As coringas da língua e seu mau uso
Essa necessidade de dizer mais coisas com menos esforço está levando algumas palavras à loucura. Sobrecarregadas, usadas fora de contexto, corrompidas e cuspidas como bagaços, elas acabam desfiguradas ao gosto do cliente.
Como pragas, esses coringas da língua são capazes de levar sinônimos à extinção, expulsar ironias, excomungar subjetividades, limitar lirismos, guaribar argumentações, apressar conclusões ou, simplesmente, bajular as circunstâncias.
Juntei nesta crônica alguns exemplos, usados de maneira mais compulsiva.
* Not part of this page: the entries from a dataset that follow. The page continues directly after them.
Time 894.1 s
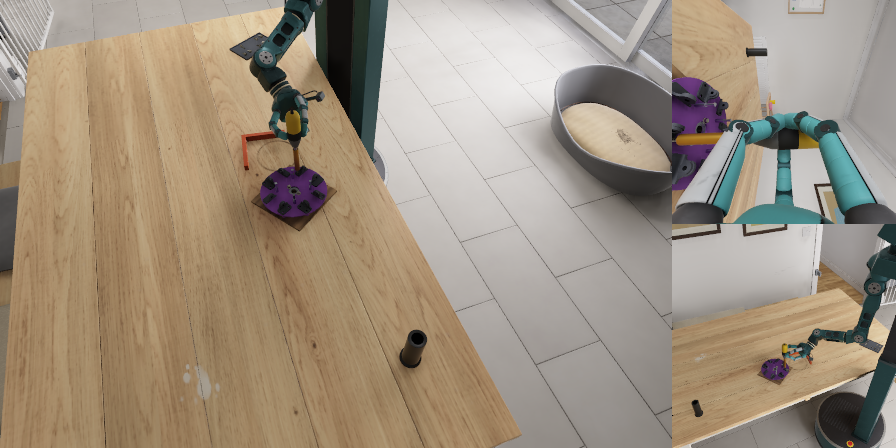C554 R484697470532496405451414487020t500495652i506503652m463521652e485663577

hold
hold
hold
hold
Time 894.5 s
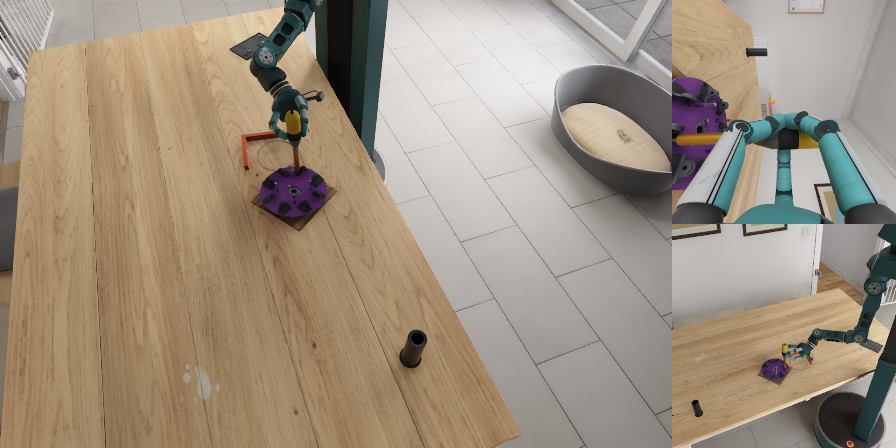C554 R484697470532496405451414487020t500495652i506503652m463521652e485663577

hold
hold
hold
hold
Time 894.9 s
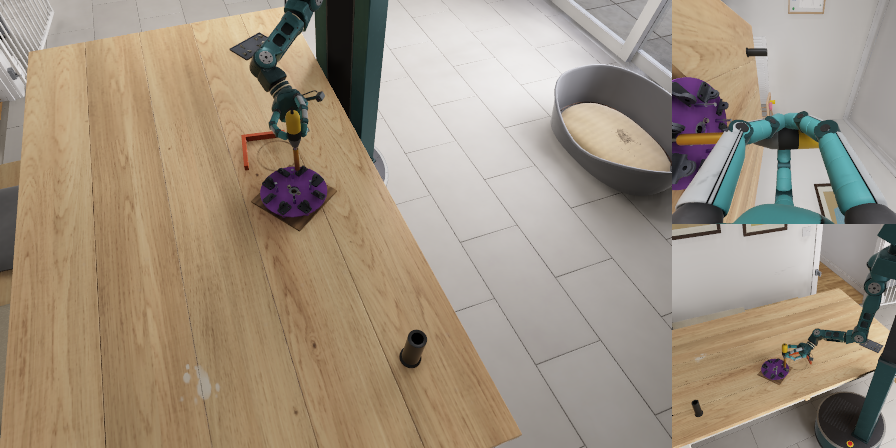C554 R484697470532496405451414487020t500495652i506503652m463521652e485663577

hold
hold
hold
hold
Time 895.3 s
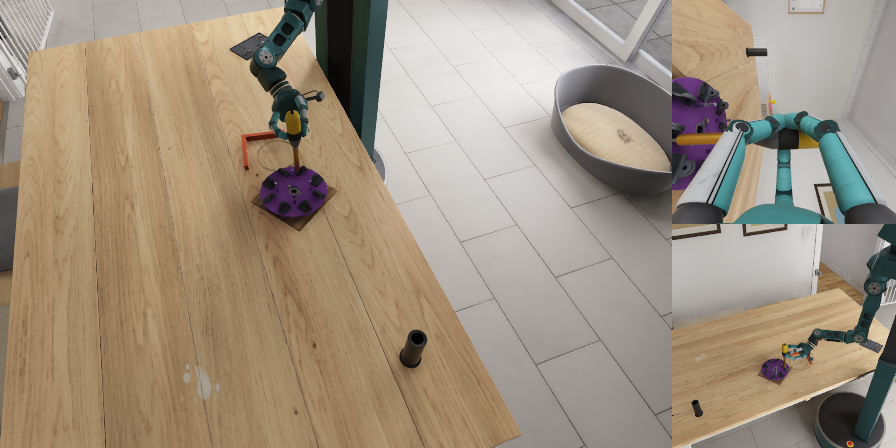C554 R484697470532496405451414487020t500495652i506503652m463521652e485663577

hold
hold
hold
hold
Aceito mais dicas para espinafrações futuras.
GÊNIO — Na ciência, nas artes e na tecnologia, os gênios deixaram de ser exceções: eles agora brotam às dezenas, centenas, milhares por ano, todos os dias.
Há um gênio a cada esquina. Os rankings de gênios estão lotados, e já há até gradações.
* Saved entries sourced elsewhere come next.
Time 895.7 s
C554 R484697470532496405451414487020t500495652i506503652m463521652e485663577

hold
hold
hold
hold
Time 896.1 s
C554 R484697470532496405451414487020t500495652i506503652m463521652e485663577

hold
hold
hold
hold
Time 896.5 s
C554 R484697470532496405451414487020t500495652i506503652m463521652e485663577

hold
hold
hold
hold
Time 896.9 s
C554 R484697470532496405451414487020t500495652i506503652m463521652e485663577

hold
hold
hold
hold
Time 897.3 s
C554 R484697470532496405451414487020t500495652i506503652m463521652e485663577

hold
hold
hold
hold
“Um dos maiores gênios da atualidade” é uma expressão muito usada.
O que leva a crer que não existem apenas gênios dando bobeira, mas também vice-gênios, gênios medianos, gênios medíocres e gênios de quinta categoria.
Assim como a informação se democratiza e se fragmenta, também a genialidade se multiplica. A genialização global é um fenômeno sem volta, e, para os menos assistidos, sempre haverá uma “bolsa-gênio”.
Vivemos um renascimento neurobiológico: da sopa borbulhante de gênios emergirá, em breve, a nova espécie, o homo gandhi, trazendo a cura da burrice e o fim das guerras.
HISTÓRICO — Um bi-vice-campeonato inédito; a maior inflação trimestral desde o ano retrasado; o novo tablet da Apple: hoje, tudo é histórico. Como se vivêssemos, semanalmente, uma queda do muro de Berlim às segundas-feiras, uma chegada do homem à Lua às quartas e um gol 1.000 do Pelé às sextas.
Talvez seja só a reparação de uma grande injustiça: se examinarmos bem os fatos, tudo é histórico mesmo, sempre foi, sempre será.
O que houve foi uma revolução silenciosa, ou melhor, palavrosa, dos fatos corriqueiros, reivindicando e alardeando obsessivamente seu pertencimento à linha do tempo, que ficou bombada de efemérides.
Chegará o dia em que teremos, em tempo real, numa Rádio Relógio infinitesimal, as notícias de centenas de fatos históricos por milésimo de segundo, simultaneamente, e celebraremos cada um como o jubileu de um rei.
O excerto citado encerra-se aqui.